Created symlink /etc/systemd/system/multi-user.target.wants/apmia.service → /etc/systemd/system/apmia.service.
APM Infrastructure Agent Installation Completed.

Note that the installer requires superuser rights to register the APMIA as a system service.
To confirm access privileges, follow this example:

architect@calypso:/opt/prod/apmia$ sudo ./APMIACtrl.sh status
APM Infrastructure Agent (installed with systemd) is running: PID:635451, Wrapper:STARTED, Java:STARTED

You can check the system services to see if APMIA has been successfully registered. Refer to these steps:

architect@k8s-jm-repo:~/prod/apmia$ systemctl status apmia
● apmia.service - APM Infrastructure Agent
     Loaded: loaded (/etc/systemd/system/apmia.service; enabled; vendor preset: enabled)
     Active: active (running) since Fri 2024-03-15 15:29:47 UTC; 2min 30s ago
    Process: 635380 ExecStart=/opt/prod/apmia/bin/APMIAgent.sh start sysd (code=exited, status=0/SUCCESS)
   Main PID: 635451 (wrapper)
      Tasks: 145 (limit: 4575)
     Memory: 689.3M
        CPU: 32.445s
     CGroup: /system.slice/apmia.service
             ├─635451 /opt/prod/apmia/bin/../wrapper /opt/prod/apmia/bin/../conf/wrapper.conf wrapper.syslog.ident=apmia wrapper.pidf...
             ├─635471 /opt/prod/apmia/jre/bin/java -Xms256m -Xmx512m -Djava.library.path=lib -classpath lib/Agent.jar:lib/CollectorAg...
             └─635533 /opt/prod/apmia/jre/bin/java -Xmx64m -Djdk.http.auth.tunneling.disabledSchemes= -Dlogging.config=classpath:conf...
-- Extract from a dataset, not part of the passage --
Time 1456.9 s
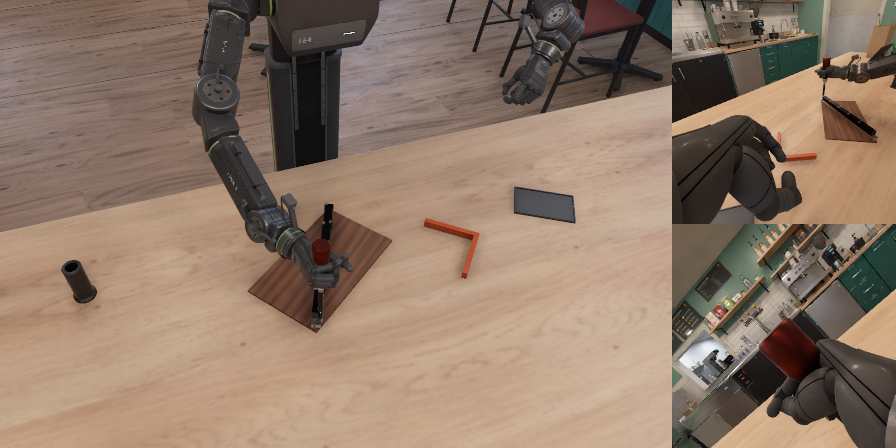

Mar 15 15:29:43 k8s-jm-repo systemd[1]: Starting APM Infrastructure Agent...
Mar 15 15:29:43 k8s-jm-repo APMIAgent.sh[635380]: Starting APM Infrastructure Agent...
Mar 15 15:29:47 k8s-jm-repo APMIAgent.sh[635380]: Waiting for APM Infrastructure Agent......
Mar 15 15:29:47 k8s-jm-repo APMIAgent.sh[635380]: running: PID:635451
Mar 15 15:29:47 k8s-jm-repo systemd[1]: Started APM Infrastructure Agent.
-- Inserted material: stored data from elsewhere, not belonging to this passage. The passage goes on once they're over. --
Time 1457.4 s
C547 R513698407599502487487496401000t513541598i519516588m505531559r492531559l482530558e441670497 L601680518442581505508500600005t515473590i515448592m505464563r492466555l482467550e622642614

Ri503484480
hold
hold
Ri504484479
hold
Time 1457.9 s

Using metrics provided by APMIA and vCenter Extension

Check metric tree

Within DX APM, access the Metric Tree to browse existing metrics.
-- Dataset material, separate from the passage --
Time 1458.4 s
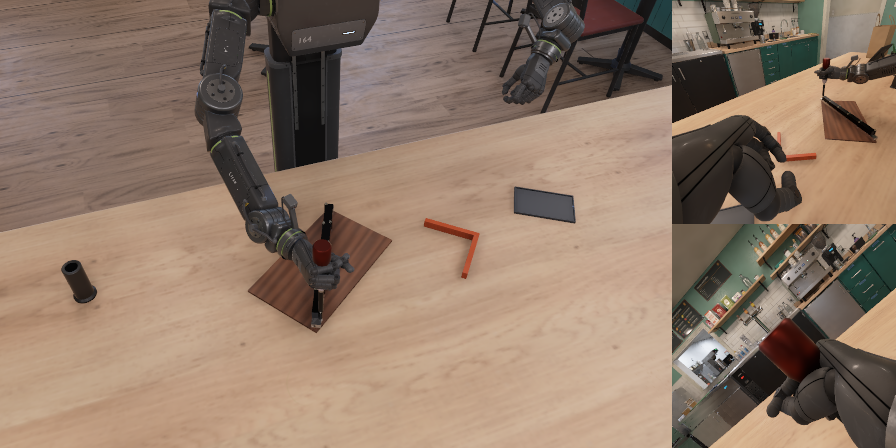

Note: Because the agent will recursively query all existing metrics, the volume of information displayed in the Metric Tree can grow large.

Host details

A partial map view

If no filtering is applied, the map can grow large quickly. Be sure to set some filters when viewing.

DX Dashboards

All existing metrics are available and can be used to populate DX Dashboards—the Grafana-based backend used by the solution. For example, you may want to create dashboards for the vCenter administrator to show a general overview of the cluster with a general view on Data centers/Clusters/ESX Server, or to show details on CPU, memory, and storage as the associated trends.

Conclusion

Data collected by DX APM, other Broadcom technologies, and by supported third-party products is sent to the repository for AIOps and Observability solutions from Broadcom, where they are normalized, correlated, and processed by our analytic engines. Over time—with 30 days of data, for example—analysis accrues and anomaly detection becomes more refined and increasingly accurate. Insights from the data are then available in DX Dashboards where teams can view usage predictions (memory, CPU, and storage), comparisons to budgets, and other metrics. Additionally, DX Operational Intelligence can generate notifications to alert teams when defined thresholds are breached and can display SLI/SLO information for digital services.

By combining regular APM monitoring reporting with this wider set of insights and analytics from AIOps and Observability from Broadcom, IT teams—across IT domains—can see the impact of oversubscription or an incorrectly sized deployment to an application deployed in the ESX Cluster.